Irgendwie hier ist aber kein Platz zum halten, von rechts kommen die Leute aus einem Einkaufszentrum raus, also weiter fahren. Rechts das Einkaufszentrum, links Tankstellen, die vielen Ampeln direkt hintereinander, da vorne muss ich links abbiegen, Augen zu und durch.
Zum Glück war keine Polizei hier, auch fährt man in Botswana sehr zivilisiert und keiner hat sich aufgeregt, dann war meine Fahrt wohl nicht so wild.
In Botswana fahren die Leute rücksichtsvoll und sehr anständig. An den Zebrastreifen wird gehalten, wenn jemand die Straße überqueren will. Kommt man aus einer Seitenstraße oder Einfahrt oder will man die Gegenfahrbahn queren, so wird man durchgelassen.
Nur bei den Landstraßen wird ziemlich schnell gefahren, 120 Km/h sind erlaubt, ein für mich zu großes Risiko bei den Schlaglöchern und Tieren an den Straßen.
Es geht auf der A14 weiter bis Serowe, ein paar Kilometer hinter dem kleinen Ort ist die Khama Rhino Sanctuary.

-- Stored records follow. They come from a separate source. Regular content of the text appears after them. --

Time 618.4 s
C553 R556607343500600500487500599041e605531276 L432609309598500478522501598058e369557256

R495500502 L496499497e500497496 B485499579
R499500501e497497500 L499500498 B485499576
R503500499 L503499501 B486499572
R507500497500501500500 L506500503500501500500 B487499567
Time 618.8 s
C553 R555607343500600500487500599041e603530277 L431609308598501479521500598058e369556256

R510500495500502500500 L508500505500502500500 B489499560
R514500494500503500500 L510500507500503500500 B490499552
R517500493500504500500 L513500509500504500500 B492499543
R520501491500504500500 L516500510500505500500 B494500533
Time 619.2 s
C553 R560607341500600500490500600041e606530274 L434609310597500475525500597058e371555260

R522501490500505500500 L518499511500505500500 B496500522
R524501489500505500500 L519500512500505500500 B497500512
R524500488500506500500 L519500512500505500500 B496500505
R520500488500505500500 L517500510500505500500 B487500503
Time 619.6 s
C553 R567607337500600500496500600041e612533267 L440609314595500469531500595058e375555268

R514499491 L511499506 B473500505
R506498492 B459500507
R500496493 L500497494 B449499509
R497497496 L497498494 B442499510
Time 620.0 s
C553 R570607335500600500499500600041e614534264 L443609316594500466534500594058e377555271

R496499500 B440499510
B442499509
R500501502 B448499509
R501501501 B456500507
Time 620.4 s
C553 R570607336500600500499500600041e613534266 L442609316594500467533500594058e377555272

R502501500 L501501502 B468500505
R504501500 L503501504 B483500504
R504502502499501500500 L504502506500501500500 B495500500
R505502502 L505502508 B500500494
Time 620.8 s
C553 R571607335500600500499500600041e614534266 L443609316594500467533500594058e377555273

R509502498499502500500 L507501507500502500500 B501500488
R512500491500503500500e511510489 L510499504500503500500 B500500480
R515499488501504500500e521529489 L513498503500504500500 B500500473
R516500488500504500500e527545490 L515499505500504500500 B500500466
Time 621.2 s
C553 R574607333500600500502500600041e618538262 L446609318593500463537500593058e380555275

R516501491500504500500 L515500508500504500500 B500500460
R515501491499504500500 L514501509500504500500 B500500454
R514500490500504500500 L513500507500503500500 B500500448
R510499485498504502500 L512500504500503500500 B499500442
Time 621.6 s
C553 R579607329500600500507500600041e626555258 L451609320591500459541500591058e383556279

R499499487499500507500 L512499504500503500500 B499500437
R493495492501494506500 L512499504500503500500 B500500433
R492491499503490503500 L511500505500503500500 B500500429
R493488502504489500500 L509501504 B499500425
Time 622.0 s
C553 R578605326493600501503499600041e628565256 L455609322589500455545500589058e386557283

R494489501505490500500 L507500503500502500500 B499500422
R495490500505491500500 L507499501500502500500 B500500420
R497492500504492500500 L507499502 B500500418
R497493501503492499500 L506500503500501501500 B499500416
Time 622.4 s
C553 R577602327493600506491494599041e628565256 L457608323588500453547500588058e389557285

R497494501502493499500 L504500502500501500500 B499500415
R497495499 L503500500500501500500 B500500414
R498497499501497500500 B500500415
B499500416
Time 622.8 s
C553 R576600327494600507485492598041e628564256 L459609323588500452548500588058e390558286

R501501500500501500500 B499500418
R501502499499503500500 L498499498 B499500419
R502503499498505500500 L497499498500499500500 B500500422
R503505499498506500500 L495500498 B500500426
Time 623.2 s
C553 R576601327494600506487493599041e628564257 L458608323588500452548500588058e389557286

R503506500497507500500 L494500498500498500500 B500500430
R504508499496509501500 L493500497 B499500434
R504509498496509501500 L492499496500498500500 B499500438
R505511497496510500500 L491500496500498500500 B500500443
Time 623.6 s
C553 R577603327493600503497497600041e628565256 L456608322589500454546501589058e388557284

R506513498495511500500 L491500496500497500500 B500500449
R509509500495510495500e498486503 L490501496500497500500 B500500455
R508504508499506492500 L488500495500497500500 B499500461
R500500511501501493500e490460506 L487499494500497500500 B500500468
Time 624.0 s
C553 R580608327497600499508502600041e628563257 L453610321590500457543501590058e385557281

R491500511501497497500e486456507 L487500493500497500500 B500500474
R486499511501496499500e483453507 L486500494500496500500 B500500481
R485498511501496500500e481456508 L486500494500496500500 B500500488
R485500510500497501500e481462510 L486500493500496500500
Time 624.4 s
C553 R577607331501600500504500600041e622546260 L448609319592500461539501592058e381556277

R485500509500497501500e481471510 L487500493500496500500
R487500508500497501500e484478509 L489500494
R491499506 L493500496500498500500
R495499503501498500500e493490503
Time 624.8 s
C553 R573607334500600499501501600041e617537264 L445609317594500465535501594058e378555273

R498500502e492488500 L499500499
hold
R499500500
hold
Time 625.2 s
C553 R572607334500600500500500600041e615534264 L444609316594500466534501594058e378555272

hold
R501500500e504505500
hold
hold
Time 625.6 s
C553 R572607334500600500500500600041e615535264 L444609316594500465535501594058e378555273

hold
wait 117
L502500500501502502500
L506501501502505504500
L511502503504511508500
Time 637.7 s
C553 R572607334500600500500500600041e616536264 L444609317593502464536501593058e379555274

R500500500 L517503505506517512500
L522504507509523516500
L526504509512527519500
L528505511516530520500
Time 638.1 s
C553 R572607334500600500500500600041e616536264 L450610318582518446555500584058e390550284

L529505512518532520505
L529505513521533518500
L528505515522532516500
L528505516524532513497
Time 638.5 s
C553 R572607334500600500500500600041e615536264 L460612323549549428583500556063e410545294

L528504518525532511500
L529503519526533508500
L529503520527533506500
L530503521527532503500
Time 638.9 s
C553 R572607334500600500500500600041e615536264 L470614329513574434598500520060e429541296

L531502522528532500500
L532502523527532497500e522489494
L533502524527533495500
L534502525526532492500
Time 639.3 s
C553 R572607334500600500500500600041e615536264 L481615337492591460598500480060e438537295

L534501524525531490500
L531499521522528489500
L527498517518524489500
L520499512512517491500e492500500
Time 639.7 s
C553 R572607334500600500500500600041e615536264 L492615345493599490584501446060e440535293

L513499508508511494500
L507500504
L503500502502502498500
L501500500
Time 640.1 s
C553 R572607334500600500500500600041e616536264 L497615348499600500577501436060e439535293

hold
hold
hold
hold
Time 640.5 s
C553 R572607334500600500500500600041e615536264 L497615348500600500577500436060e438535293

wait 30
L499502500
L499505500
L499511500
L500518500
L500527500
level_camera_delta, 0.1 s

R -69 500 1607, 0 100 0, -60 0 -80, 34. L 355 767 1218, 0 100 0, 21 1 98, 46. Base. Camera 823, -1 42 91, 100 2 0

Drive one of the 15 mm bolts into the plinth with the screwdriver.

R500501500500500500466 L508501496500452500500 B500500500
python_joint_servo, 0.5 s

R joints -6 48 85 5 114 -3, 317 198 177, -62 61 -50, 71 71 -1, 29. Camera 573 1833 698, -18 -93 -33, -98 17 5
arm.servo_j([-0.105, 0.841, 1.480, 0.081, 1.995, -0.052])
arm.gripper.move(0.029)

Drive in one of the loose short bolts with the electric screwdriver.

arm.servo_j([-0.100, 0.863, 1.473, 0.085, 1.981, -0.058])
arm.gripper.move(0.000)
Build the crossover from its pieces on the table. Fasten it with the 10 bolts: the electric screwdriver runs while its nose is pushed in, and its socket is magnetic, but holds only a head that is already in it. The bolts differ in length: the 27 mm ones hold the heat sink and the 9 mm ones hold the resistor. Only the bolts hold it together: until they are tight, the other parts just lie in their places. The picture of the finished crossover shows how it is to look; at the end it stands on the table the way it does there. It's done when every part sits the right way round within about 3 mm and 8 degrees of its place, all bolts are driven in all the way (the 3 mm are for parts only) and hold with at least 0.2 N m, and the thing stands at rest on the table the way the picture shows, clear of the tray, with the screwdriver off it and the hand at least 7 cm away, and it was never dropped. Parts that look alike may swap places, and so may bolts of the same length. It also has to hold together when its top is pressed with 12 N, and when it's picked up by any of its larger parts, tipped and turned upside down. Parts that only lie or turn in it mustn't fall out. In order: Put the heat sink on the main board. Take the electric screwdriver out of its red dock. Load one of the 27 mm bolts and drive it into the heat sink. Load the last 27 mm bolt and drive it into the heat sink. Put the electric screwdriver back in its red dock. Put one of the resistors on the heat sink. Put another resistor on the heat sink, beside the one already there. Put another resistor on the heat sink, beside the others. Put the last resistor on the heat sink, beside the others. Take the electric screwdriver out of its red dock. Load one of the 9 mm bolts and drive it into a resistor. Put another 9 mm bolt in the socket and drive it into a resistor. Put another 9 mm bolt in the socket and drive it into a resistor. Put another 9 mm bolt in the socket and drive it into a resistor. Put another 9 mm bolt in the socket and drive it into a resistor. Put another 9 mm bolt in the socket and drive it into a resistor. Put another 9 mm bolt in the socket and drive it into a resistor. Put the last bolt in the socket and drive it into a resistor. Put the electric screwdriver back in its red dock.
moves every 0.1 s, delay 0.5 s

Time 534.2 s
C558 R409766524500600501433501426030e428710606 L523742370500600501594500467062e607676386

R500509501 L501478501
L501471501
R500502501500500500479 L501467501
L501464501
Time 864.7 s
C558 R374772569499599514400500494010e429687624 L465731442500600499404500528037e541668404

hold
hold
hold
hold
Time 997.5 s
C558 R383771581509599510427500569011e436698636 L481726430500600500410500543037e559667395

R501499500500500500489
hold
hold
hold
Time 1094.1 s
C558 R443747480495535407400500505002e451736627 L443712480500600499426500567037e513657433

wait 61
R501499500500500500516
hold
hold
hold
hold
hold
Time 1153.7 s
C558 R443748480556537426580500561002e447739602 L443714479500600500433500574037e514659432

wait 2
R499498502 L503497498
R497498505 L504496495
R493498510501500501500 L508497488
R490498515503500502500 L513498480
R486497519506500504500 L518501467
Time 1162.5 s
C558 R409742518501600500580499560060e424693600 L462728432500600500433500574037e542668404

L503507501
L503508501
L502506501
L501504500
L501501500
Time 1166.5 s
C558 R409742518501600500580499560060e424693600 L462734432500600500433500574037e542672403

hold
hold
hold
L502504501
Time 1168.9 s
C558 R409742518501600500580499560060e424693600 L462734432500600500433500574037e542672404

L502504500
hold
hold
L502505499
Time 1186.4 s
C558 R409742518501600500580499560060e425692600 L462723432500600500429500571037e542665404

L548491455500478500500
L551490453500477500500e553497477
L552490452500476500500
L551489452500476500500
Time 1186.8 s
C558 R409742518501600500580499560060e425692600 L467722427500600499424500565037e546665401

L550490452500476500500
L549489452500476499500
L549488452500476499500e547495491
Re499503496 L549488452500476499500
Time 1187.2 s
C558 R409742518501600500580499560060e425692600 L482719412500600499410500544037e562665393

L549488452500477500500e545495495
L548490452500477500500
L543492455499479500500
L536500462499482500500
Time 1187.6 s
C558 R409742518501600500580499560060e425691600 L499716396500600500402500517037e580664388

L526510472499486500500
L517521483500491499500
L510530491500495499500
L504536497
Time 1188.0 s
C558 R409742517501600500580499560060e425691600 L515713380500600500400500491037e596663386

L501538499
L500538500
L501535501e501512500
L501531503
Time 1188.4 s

Da es immer noch regnet, wieder einmal so richtig, will ich zwei Nächte bleiben. Vielleicht habe ich ja Glück und bekomme dann noch etwas Sonnenschein ab.
In der Rezeption frage ich nach einem Platz für mich, nach einem Telefonat mit dem Campground bekomme ich Platz Nr. 5 zugeteilt.
Nachdem ich wieder alle Papiere ausgefüllt und bezahlt habe, bekomme ich noch den Weg zum Campground erklärt und die Wege im Park.
Eine Karte von dem Gebiet gibt es nicht, die muss man kaufen, aber mein Openstreetmap kennt auch diese Wege.
Außerhalb der Rezeption, unter einem Dach, sitz ein Mann, auch hier muss ich wieder alles in einem Buch registrieren, Name, Anschrift, Reisepass Nummer, Kennzeichen usw. Witzig ist auch, dass man den Autotypen und die Farbe des Wagens immer mit in das Buch eintragen muss.
Der Campground liegt einige Kilometer von der Rezeption im Reservat, ist wie oft in Botswana recht einfach und ohne Strom, aber es gibt Toiletten und Duschen mit warmem Wasser.
Man hört die Autos auf der A14 fahren, zum Glück ist nachts nicht viel Verkehr, auch gehen Strommasten hier vorbei und der Transformator brummt, nicht so schön.
Es regnet noch immer, also geht es einmal zum ersten Wasserloch, dort kann ich auch im Auto sitzen.
Tatsächlich sind hier gleich zwei Nashörner beim Baden im Regen zu beobachten, nicht besonders aufregend. hoffentlich ist das Wetter morgen wieder besser.

  • Und was Sie betrifft, Treuer Leser …
    … lange Tage und angenehme Nächte!